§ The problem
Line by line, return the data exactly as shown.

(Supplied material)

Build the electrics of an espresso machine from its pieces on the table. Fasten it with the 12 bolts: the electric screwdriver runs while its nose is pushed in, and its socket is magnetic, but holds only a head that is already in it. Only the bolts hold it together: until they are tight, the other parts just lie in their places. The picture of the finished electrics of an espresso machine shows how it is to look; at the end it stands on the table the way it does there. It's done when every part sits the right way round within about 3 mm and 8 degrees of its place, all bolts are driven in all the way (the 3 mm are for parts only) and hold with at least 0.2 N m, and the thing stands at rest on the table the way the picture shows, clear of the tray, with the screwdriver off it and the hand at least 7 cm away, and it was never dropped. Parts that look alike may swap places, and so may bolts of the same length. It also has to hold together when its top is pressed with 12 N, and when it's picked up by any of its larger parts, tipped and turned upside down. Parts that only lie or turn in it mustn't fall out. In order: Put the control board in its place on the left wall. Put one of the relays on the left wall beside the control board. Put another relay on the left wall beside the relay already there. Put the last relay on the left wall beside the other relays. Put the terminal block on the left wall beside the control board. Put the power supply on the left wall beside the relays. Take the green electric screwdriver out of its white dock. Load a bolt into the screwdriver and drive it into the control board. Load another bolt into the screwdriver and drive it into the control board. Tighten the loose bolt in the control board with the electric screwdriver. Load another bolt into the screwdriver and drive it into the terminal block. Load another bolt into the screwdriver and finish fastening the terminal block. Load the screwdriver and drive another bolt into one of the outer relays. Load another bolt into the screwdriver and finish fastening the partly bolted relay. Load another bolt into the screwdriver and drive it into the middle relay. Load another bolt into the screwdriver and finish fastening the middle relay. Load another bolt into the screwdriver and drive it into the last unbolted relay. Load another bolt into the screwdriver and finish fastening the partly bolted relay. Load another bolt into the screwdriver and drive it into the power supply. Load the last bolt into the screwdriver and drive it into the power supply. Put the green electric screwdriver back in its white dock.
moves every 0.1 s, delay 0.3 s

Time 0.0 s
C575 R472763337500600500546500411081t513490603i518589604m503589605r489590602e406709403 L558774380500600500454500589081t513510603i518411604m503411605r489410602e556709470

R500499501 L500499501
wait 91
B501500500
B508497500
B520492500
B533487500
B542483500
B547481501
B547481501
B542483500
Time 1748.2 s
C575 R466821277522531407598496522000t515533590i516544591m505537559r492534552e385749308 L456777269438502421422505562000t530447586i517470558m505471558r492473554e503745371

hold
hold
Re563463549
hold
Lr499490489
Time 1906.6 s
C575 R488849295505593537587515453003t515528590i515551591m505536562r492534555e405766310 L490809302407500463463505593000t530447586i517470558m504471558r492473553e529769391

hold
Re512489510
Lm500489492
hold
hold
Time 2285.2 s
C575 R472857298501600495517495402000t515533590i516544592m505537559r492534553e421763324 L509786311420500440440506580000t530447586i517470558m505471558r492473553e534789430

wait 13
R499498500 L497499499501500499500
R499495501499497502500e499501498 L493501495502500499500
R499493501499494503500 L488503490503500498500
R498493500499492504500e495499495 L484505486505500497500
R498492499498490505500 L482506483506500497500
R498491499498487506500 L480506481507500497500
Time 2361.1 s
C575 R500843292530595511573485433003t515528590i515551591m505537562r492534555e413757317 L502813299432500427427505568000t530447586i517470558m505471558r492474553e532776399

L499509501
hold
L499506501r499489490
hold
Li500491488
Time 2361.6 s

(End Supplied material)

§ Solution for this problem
Build the electrics of an espresso machine from its pieces on the table. Fasten it with the 12 bolts: the electric screwdriver runs while its nose is pushed in, and its socket is magnetic, but holds only a head that is already in it. Only the bolts hold it together: until they are tight, the other parts just lie in their places. The picture of the finished electrics of an espresso machine shows how it is to look; at the end it stands on the table the way it does there. It's done when every part sits the right way round within about 3 mm and 8 degrees of its place, all bolts are driven in all the way (the 3 mm are for parts only) and hold with at least 0.2 N m, and the thing stands at rest on the table the way the picture shows, clear of the tray, with the screwdriver off it and the hand at least 7 cm away, and it was never dropped. Parts that look alike may swap places, and so may bolts of the same length. It also has to hold together when its top is pressed with 12 N, and when it's picked up by any of its larger parts, tipped and turned upside down. Parts that only lie or turn in it mustn't fall out. In order: Put the control board in its place on the left wall. Put one of the relays on the left wall beside the control board. Put another relay on the left wall beside the relay already there. Put the last relay on the left wall beside the other relays. Put the terminal block on the left wall beside the control board. Put the power supply on the left wall beside the relays. Take the green electric screwdriver out of its white dock. Load a bolt into the screwdriver and drive it into the control board. Load another bolt into the screwdriver and drive it into the control board. Tighten the loose bolt in the control board with the electric screwdriver. Load another bolt into the screwdriver and drive it into the terminal block. Load another bolt into the screwdriver and finish fastening the terminal block. Load the screwdriver and drive another bolt into one of the outer relays. Load another bolt into the screwdriver and finish fastening the partly bolted relay. Load another bolt into the screwdriver and drive it into the middle relay. Load another bolt into the screwdriver and finish fastening the middle relay. Load another bolt into the screwdriver and drive it into the last unbolted relay. Load another bolt into the screwdriver and finish fastening the partly bolted relay. Load another bolt into the screwdriver and drive it into the power supply. Load the last bolt into the screwdriver and drive it into the power supply. Put the green electric screwdriver back in its white dock.
moves every 0.1 s, delay 0.3 s

Time 0.0 s
C575 R472763337500600500546500411081t513490603i518589604m503589605r489590602e406709403 L558774380500600500454500589081t513510603i518411604m503411605r489410602e556709470

R500499501 L500499501
wait 91
B501500500
B508497500
B520492500
B533487500
B542483500
B547481501
B547481501
B542483500
Time 1748.2 s
C575 R466821277522531407598496522000t515533590i516544591m505537559r492534552e385749308 L456777269438502421422505562000t530447586i517470558m505471558r492473554e503745371

hold
hold
Re563463549
hold
Lr499490489
Time 1906.6 s
C575 R488849295505593537587515453003t515528590i515551591m505536562r492534555e405766310 L490809302407500463463505593000t530447586i517470558m504471558r492473553e529769391

hold
Re512489510
Lm500489492
hold
hold
Time 2285.2 s
C575 R472857298501600495517495402000t515533590i516544592m505537559r492534553e421763324 L509786311420500440440506580000t530447586i517470558m505471558r492473553e534789430

wait 13
R499498500 L497499499501500499500
R499495501499497502500e499501498 L493501495502500499500
R499493501499494503500 L488503490503500498500
R498493500499492504500e495499495 L484505486505500497500
R498492499498490505500 L482506483506500497500
R498491499498487506500 L480506481507500497500
Time 2361.1 s
C575 R500843292530595511573485433003t515528590i515551591m505537562r492534555e413757317 L502813299432500427427505568000t530447586i517470558m505471558r492474553e532776399

L499509501
hold
L499506501r499489490
hold
Li500491488
Time 2361.6 s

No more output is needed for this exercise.